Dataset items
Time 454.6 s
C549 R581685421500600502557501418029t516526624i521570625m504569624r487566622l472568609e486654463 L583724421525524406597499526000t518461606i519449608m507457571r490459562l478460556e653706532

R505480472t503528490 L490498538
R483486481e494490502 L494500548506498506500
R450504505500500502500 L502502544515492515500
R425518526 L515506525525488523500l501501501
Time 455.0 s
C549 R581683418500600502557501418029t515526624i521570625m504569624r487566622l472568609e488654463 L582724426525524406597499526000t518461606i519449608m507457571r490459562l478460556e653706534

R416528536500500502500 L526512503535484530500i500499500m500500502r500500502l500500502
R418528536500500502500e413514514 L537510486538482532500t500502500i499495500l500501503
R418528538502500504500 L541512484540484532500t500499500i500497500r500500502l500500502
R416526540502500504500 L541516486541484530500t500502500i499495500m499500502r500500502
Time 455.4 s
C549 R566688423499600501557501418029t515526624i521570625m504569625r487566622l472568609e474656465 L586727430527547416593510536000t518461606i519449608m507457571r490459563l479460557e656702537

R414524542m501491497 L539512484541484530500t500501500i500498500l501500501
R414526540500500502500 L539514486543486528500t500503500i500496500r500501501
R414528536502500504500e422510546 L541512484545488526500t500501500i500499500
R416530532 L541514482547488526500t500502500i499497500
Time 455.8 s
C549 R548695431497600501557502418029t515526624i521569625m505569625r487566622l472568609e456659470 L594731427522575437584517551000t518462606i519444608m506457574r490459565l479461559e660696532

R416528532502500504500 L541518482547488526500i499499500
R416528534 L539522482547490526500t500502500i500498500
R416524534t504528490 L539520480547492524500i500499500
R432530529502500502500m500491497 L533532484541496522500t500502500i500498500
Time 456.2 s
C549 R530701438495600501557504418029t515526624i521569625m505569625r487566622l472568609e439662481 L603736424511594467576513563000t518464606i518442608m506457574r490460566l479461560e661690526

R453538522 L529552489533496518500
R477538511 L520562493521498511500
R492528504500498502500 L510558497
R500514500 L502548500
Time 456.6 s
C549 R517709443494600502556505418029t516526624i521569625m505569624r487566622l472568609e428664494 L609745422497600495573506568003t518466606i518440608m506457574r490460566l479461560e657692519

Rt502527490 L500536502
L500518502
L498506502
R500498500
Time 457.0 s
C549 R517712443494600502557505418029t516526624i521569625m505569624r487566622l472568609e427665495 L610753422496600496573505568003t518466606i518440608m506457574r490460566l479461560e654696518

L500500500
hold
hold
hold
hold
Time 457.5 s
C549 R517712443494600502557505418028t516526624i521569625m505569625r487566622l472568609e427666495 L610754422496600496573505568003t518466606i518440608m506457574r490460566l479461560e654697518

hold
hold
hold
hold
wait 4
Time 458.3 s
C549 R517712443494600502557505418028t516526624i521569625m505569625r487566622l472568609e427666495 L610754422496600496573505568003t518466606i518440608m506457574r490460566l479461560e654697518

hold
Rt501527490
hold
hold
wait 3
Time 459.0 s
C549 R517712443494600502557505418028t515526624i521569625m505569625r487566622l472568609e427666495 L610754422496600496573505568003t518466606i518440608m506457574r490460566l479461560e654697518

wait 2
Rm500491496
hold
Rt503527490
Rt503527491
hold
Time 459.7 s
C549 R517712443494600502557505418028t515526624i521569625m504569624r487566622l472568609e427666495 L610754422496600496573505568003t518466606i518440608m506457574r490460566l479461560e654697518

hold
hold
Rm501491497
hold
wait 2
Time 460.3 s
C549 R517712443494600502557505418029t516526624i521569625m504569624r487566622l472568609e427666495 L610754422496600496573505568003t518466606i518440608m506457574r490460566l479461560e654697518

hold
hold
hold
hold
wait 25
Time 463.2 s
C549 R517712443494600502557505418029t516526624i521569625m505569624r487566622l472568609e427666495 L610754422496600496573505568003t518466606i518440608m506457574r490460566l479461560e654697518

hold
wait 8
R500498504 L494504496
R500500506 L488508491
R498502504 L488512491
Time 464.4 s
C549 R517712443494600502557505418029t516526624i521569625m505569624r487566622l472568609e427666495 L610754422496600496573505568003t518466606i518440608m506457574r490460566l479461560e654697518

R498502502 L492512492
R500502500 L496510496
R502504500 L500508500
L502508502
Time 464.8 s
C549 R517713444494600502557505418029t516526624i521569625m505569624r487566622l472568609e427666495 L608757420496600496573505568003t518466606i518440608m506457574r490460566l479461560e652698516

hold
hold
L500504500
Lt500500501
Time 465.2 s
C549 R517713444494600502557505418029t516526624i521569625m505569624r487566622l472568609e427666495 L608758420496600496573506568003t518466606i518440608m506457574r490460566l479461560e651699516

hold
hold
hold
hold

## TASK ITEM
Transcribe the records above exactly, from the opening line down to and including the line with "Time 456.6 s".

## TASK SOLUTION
Time 454.6 s
C549 R581685421500600502557501418029t516526624i521570625m504569624r487566622l472568609e486654463 L583724421525524406597499526000t518461606i519449608m507457571r490459562l478460556e653706532

R505480472t503528490 L490498538
R483486481e494490502 L494500548506498506500
R450504505500500502500 L502502544515492515500
R425518526 L515506525525488523500l501501501
Time 455.0 s
C549 R581683418500600502557501418029t515526624i521570625m504569624r487566622l472568609e488654463 L582724426525524406597499526000t518461606i519449608m507457571r490459562l478460556e653706534

R416528536500500502500 L526512503535484530500i500499500m500500502r500500502l500500502
R418528536500500502500e413514514 L537510486538482532500t500502500i499495500l500501503
R418528538502500504500 L541512484540484532500t500499500i500497500r500500502l500500502
R416526540502500504500 L541516486541484530500t500502500i499495500m499500502r500500502
Time 455.4 s
C549 R566688423499600501557501418029t515526624i521570625m504569625r487566622l472568609e474656465 L586727430527547416593510536000t518461606i519449608m507457571r490459563l479460557e656702537

R414524542m501491497 L539512484541484530500t500501500i500498500l501500501
R414526540500500502500 L539514486543486528500t500503500i500496500r500501501
R414528536502500504500e422510546 L541512484545488526500t500501500i500499500
R416530532 L541514482547488526500t500502500i499497500
Time 455.8 s
C549 R548695431497600501557502418029t515526624i521569625m505569625r487566622l472568609e456659470 L594731427522575437584517551000t518462606i519444608m506457574r490459565l479461559e660696532

R416528532502500504500 L541518482547488526500i499499500
R416528534 L539522482547490526500t500502500i500498500
R416524534t504528490 L539520480547492524500i500499500
R432530529502500502500m500491497 L533532484541496522500t500502500i500498500
Time 456.2 s
C549 R530701438495600501557504418029t515526624i521569625m505569625r487566622l472568609e439662481 L603736424511594467576513563000t518464606i518442608m506457574r490460566l479461560e661690526

R453538522 L529552489533496518500
R477538511 L520562493521498511500
R492528504500498502500 L510558497
R500514500 L502548500
Time 456.6 s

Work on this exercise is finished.